Having set out next day on a visit to the Earl of Pembroke, at Wilton, and to my friend, Mr. Temple, at Mamhead, in Devonshire, and not having returned to town till the second of May, I did not see Dr. Johnson for a considerable time, and during the remaining part of my stay in London, kept very imperfect notes of his conversation, which had I according to my usual custom written out at large soon after the time, much might have been preserved, which is now irretrievably lost.

On Monday, May 8, we went together and visited the mansions of Bedlam. I had been informed that he had once been there before with Mr. Wedderburne, (now Lord Loughborough,) Mr. Murphy, and Mr. Foote; and I had heard Foote give a very entertaining account of Johnson's happening to have his attention arrested by a man who was very furious, and who, while beating his straw, supposed it was William Duke of Cumberland, whom he was punishing for his cruelties in Scotland, in 1746. There was nothing peculiarly remarkable this day; but the general contemplation of insanity was very affecting. I accompanied him home, and dined and drank tea with him.

On Friday, May 12, as he had been so good as to assign me a room in his house, where I might sleep occasionally, when I happened to sit with him to a late hour, I took possession of it this night, found every thing in excellent order, and was attended by honest Francis with a most civil assiduity. I asked Johnson whether I might go to a consultation with another lawyer upon Sunday, as that appeared to me to be doing work as much in my way, as if an artisan should work on the day appropriated for religious rest. JOHNSON. 'Why, Sir, when you are of consequence enough to oppose the practice of consulting upon Sunday, you should do it: but you may go now. It is not criminal, though it is not what one should do, who is anxious for the preservation and increase of piety, to which a peculiar observance of Sunday is a great help. The distinction is clear between what is of moral and what is of ritual obligation.'

On Saturday, May 13, I breakfasted with him by invitation, accompanied by Mr. Andrew Crosbie, a Scotch Advocate, whom he had seen at Edinburgh, and the Hon. Colonel (now General) Edward Stopford, brother to Lord Courtown, who was desirous of being introduced to him. His tea and rolls and butter, and whole breakfast apparatus were all in such decorum, and his behaviour was so courteous, that Colonel Stopford was quite surprized, and wondered at his having heard so much said of Johnson's slovenliness and roughness.

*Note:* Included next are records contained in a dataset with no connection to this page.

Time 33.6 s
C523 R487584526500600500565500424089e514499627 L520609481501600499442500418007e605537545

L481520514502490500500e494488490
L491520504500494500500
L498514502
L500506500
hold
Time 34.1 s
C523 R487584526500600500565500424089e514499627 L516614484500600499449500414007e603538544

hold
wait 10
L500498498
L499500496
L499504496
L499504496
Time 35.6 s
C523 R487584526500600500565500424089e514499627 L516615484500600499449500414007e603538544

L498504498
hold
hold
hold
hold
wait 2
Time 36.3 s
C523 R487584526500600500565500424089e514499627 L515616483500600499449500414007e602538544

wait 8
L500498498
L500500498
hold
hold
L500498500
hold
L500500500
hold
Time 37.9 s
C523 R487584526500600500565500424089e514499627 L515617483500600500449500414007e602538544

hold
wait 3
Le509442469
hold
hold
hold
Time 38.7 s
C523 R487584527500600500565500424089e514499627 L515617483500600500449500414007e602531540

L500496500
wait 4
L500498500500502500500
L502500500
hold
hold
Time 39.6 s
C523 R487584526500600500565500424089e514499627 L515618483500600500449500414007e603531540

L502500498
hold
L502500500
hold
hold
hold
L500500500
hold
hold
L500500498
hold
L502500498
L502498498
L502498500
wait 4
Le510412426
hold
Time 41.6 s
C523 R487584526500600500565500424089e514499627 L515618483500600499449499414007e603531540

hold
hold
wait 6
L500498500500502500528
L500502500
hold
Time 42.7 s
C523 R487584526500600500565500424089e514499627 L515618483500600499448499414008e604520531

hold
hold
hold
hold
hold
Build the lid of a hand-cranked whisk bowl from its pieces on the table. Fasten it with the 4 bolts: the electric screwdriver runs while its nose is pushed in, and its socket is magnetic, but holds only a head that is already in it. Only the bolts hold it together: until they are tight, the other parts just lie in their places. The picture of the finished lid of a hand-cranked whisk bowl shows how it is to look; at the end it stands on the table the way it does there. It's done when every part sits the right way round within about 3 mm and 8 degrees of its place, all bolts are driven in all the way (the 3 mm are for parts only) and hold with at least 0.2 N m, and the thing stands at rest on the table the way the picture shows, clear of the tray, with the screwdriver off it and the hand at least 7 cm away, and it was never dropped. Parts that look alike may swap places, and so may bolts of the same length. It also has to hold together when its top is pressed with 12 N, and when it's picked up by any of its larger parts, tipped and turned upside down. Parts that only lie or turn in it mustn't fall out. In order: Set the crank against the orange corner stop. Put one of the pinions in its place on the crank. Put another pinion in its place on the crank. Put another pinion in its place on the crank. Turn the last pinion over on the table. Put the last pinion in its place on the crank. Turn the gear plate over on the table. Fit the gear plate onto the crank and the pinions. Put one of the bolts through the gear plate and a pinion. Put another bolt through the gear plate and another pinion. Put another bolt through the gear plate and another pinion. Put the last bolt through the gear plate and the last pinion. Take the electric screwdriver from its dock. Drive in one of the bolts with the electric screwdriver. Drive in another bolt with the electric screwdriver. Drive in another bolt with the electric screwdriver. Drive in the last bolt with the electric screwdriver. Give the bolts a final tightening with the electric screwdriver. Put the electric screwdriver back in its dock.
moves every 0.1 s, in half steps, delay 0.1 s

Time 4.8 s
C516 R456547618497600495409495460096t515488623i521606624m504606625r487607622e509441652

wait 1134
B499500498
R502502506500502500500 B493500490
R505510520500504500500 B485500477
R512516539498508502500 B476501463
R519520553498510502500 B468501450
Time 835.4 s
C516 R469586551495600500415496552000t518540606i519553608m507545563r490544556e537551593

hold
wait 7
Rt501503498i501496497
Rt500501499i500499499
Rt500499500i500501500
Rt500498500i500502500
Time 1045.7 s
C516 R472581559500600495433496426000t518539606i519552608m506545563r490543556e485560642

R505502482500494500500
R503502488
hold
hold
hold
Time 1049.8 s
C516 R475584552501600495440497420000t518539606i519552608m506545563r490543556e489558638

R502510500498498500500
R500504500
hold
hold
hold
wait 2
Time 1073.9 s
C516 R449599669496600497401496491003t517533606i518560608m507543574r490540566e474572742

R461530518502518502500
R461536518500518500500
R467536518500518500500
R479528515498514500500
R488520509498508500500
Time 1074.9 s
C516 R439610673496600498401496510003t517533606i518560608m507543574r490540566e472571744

I passed many hours with him on the 17th, of which I find all my memorial is, 'much laughing.' It should seem he had that day been in a humour for jocularity and merriment, and upon such occasions I never knew a man laugh more heartily. We may suppose, that the high relish of a state so different from his habitual gloom, produced more than ordinary exertions of that distinguishing faculty of man, which has puzzled philosophers so much to explain. Johnson's laugh was as remarkable as any circumstance in his manner. It was a kind of good humoured growl. Tom Davies described it drolly enough: 'He laughs like a rhinoceros.'

'TO BENNET LANGTON, ESQ.

'DEAR SIR,—I have an old amanuensis in great distress. I have given what I think I can give, and begged till I cannot tell where to beg again. I put into his hands this morning four guineas. If you could collect three guineas more, it would clear him from his present difficulty. I am, Sir, your most humble servant,

'May 21, 1775.'

'SAM. JOHNSON.'

After my return to Scotland, I wrote three letters to him.